The little things that are different always slip my mind as soon as they are not around anymore, or as soon as I have been here a little while. The light switches are the opposite way, many toilets contain a scary amount of water, everyone drives on the OTHER SIDE OF THE ROAD…
That last item has seen me close to being skittled a few times. I suppose that since I was about three, I was taught ‘Look to the right, look to the left, look to the right again’ and training myself to do the opposite is taking a few days.
People are very friendly. The coffee, as an article we just read explained, is seen more as a necessary fuel than something to bother taking any time over. Although this is changing. Today I bought M a coffee down at Battery Point, and got directed to a hot flask with coffee in it, and a jug of milk? I felt the whole of Carlton give an involuntary shudder.

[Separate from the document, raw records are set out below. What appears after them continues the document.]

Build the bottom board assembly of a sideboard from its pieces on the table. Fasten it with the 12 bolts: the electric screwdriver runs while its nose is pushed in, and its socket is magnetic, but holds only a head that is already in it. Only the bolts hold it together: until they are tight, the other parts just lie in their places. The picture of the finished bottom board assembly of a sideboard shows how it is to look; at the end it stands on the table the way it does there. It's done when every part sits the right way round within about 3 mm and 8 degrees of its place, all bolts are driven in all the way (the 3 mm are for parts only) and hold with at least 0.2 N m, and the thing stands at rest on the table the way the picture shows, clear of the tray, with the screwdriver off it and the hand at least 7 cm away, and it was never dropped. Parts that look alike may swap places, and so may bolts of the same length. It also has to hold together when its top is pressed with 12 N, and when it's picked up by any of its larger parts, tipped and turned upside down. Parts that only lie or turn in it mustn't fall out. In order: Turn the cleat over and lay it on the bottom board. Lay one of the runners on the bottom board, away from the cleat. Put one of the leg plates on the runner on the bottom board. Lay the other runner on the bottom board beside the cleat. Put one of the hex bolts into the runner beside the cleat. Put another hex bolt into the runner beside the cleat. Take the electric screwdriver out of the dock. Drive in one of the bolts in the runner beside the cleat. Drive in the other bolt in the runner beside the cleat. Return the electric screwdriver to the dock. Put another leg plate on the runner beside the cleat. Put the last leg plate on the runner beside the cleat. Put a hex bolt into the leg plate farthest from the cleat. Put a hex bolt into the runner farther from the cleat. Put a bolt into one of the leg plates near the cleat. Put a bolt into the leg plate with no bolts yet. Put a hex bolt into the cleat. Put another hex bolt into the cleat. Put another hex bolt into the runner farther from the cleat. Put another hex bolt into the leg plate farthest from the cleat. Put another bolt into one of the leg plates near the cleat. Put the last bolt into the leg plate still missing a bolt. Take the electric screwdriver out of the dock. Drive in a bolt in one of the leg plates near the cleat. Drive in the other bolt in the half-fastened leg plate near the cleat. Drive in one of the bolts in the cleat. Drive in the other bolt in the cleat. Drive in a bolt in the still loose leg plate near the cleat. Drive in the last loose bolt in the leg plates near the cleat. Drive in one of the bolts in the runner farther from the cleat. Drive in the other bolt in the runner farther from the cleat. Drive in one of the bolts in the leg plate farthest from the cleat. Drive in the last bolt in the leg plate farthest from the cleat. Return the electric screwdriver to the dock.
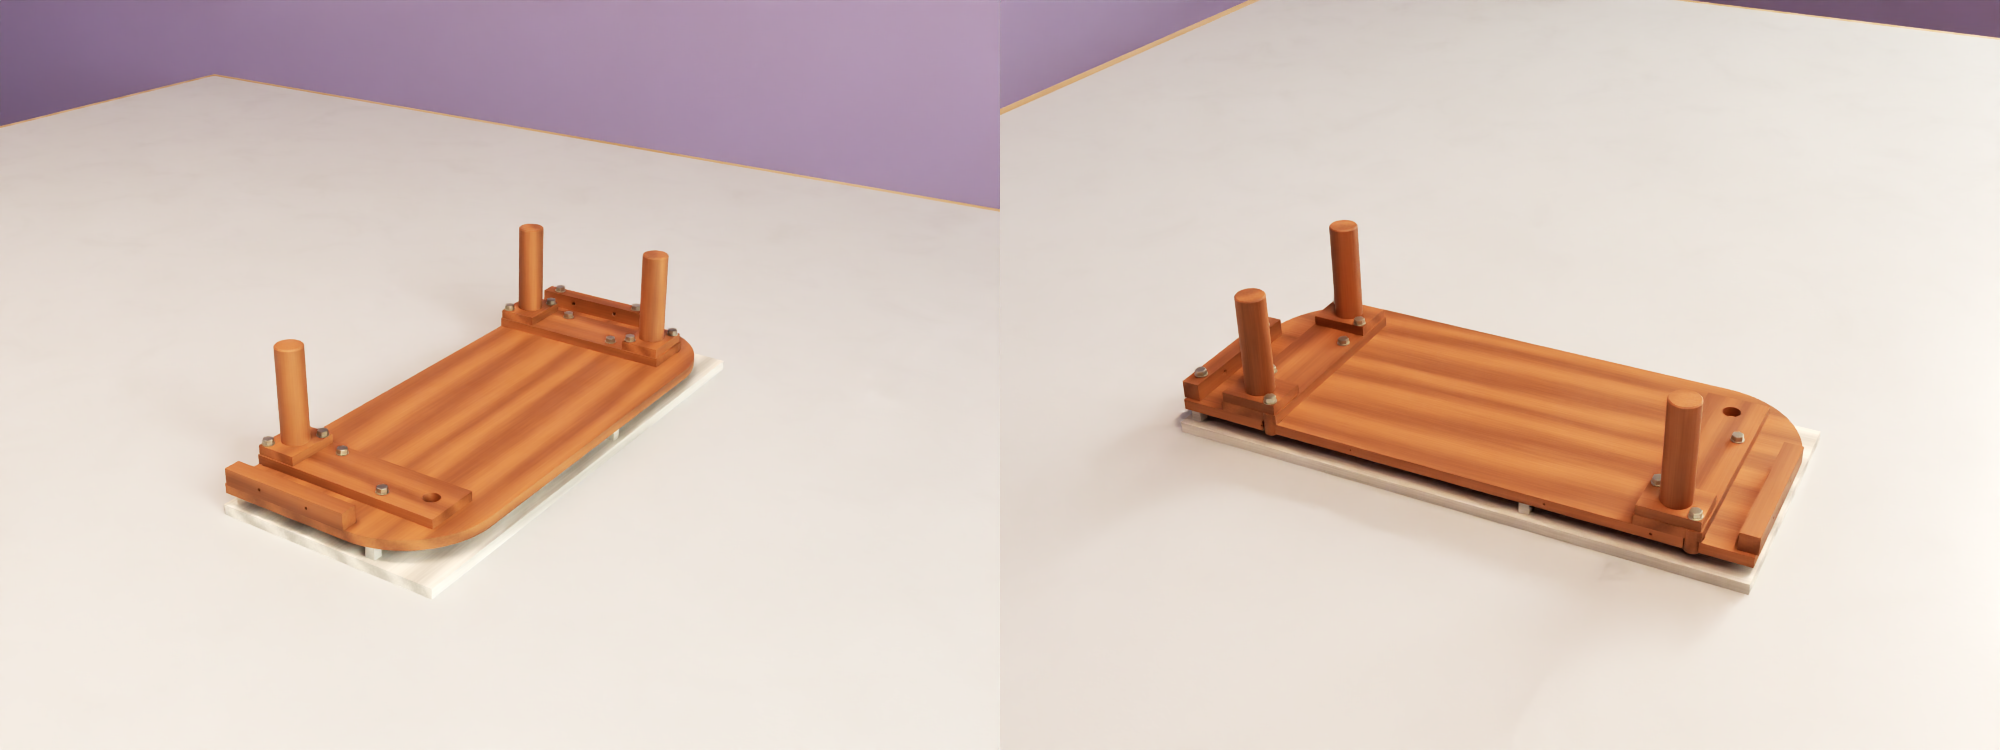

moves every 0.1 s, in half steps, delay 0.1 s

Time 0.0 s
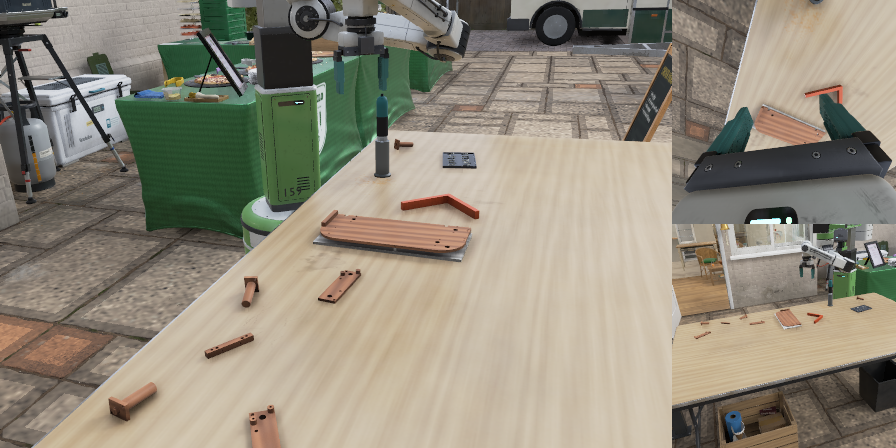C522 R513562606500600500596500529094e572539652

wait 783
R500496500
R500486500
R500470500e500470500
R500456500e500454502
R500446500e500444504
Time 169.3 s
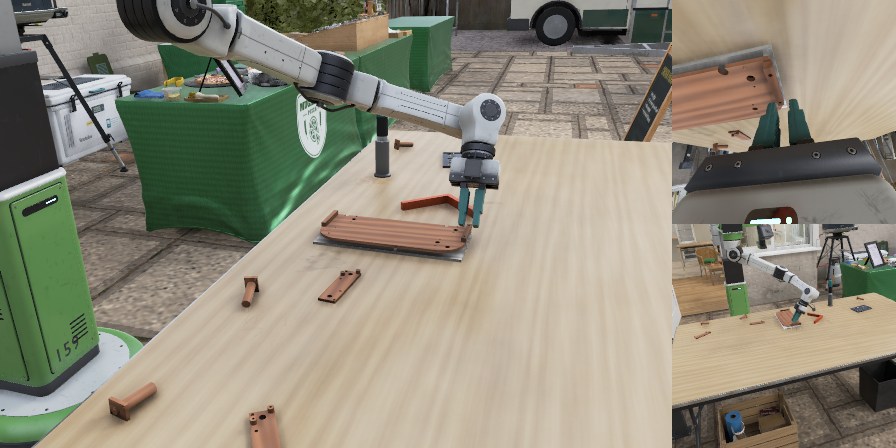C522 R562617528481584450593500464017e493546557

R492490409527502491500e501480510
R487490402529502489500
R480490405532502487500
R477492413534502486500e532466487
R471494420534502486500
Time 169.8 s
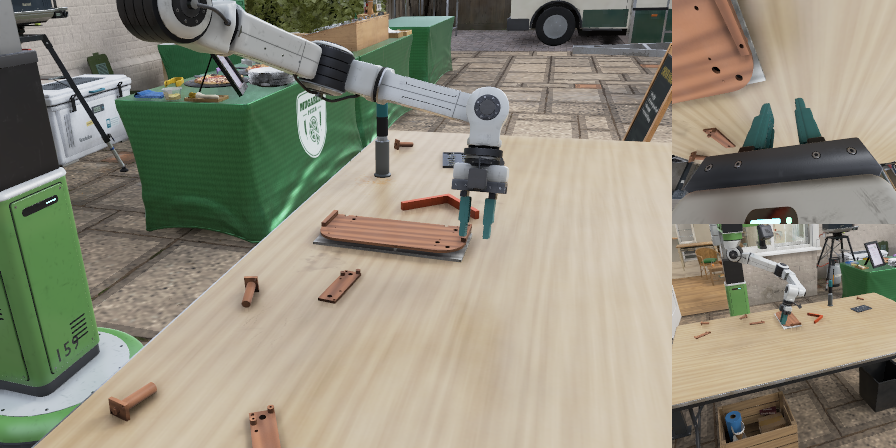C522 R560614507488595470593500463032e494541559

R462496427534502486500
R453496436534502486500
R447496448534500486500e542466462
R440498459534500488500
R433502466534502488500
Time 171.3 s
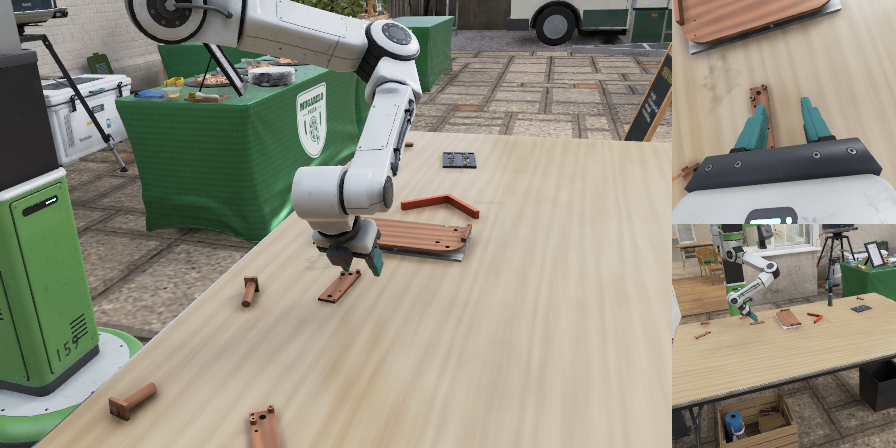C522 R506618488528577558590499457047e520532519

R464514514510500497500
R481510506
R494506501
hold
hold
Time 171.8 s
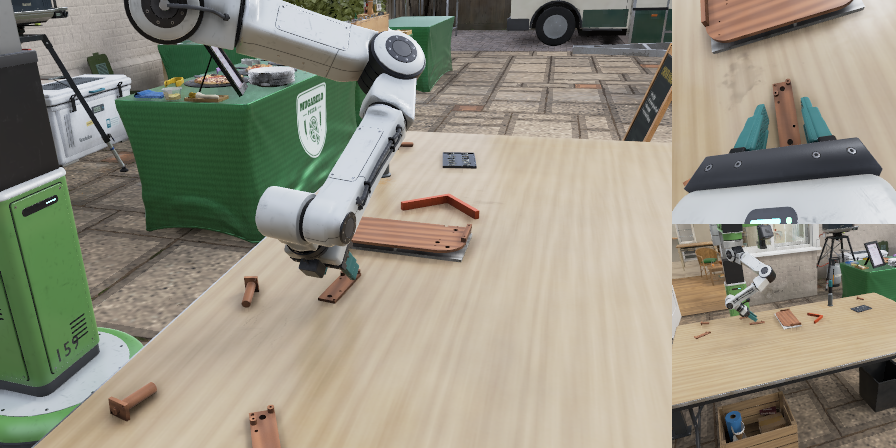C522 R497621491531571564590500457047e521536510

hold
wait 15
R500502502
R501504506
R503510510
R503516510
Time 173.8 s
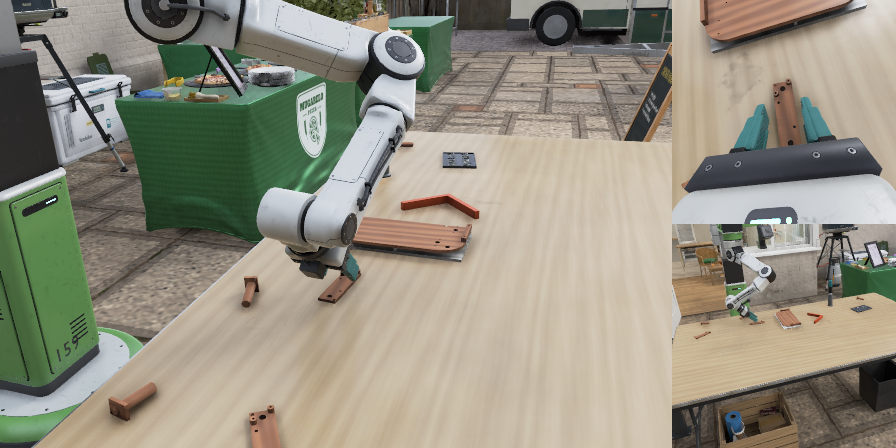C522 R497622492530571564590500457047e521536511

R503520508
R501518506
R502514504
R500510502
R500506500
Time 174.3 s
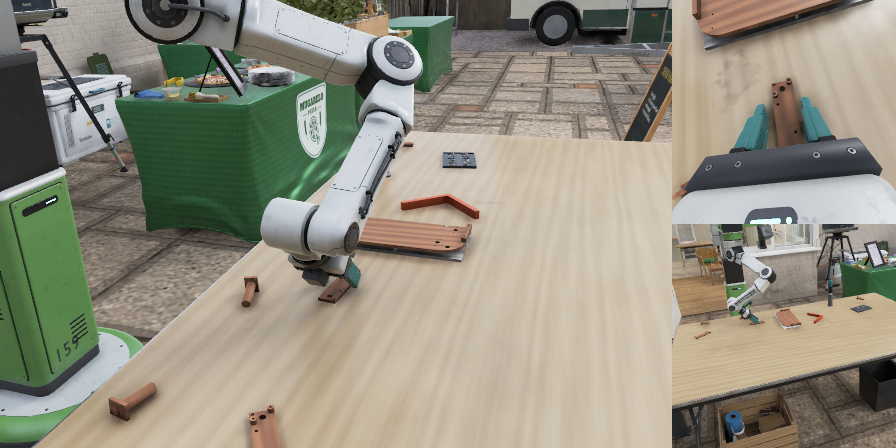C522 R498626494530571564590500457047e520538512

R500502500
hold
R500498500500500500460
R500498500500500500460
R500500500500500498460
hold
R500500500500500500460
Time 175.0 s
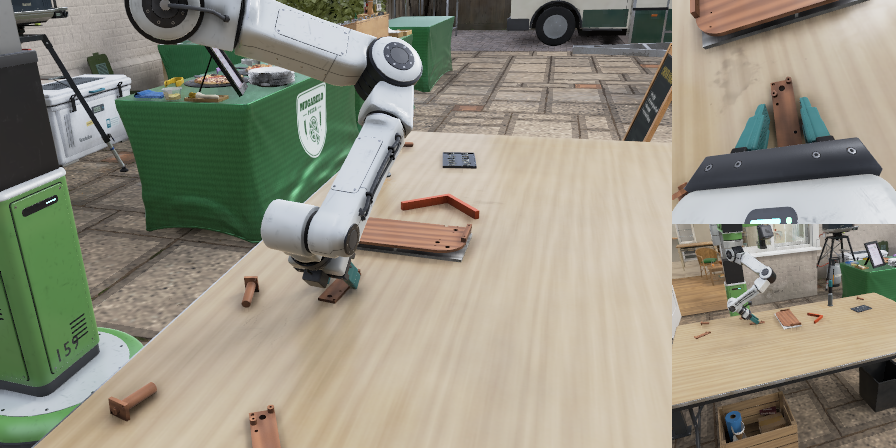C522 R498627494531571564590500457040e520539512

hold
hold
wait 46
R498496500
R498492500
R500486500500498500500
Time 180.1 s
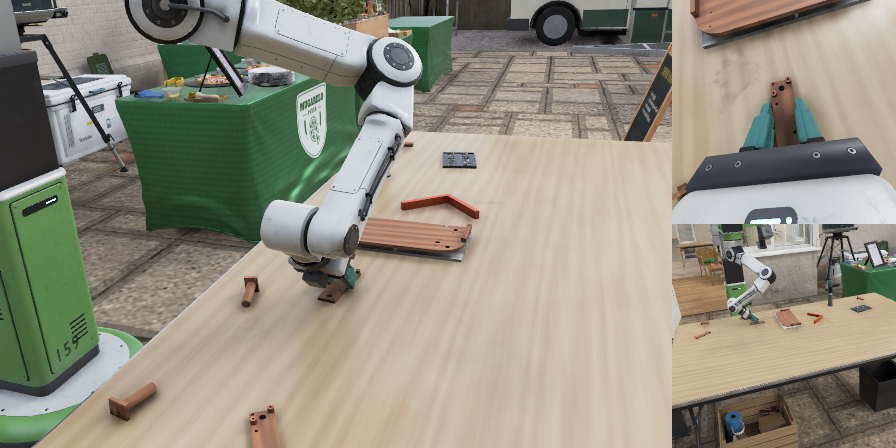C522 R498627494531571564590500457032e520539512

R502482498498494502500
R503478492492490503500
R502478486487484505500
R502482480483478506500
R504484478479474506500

Organic meat is considerably cheaper. Public transport is a LOT better, and probably cheaper. Instead of an ‘all day’ ticket or a ‘two hour total rort’ ticket’ it seems to be $2 a ride – and you can buy in bulk. I could spend a month riding the subway to different places – and am already getting the squeamy feeling that our time here is too short and running through my fingers.
I am fascinated by the rubbish around New York. Everyone one lives literally on top of one another, so there’s obviously going to be a lot of rubbish – but they all use those Oscar-the-Grouch rubbish bins. The kind I remember fit men in Stubbies short shorts collecting when I was smaller. A lot of it is just in bags.
In SB’s building there is one old-school rubbish bin for paper and another for glass and recyclable plastic. They’re collected twice a week. This seems like very little to me, considering the amount of packaging that everything comes in. There are piles of rubbish bags on the sidewalks waiting for collection, although it’s all neat. I suppose it is hard to invent another system – there is no room to store the kind of wheely bins that we use, and even if there was, there would not be any access at the curb for a truck to collect them.
Two more things. Sunshine and water. People are far less concerned about sun exposure, if the kids at the playgrounds are anything to go by. And water is still seen as something fun, rather than a constantly dwindling resource. It’s kind of nice to see the play fountains going in the parks for the kids to play in – they’re set up with little drain rivers that you can float things down.
And today? We spent the morning in the park, and in the afternoon caught the subway out to the River To River Festival at Battery Park. Both mum and I had thought an outdoor percussion thing was going to be on, but it was stringed instruments…and M confessed a love of chamber music.
We looked down on Ground Zero, which just looks like a construction site the size of a whole city block. There was nothing to indicate what had been before. The ordinariness of it all was odd.
Small Z did well, as the day was a long one – it’s lucky that she loves the subway.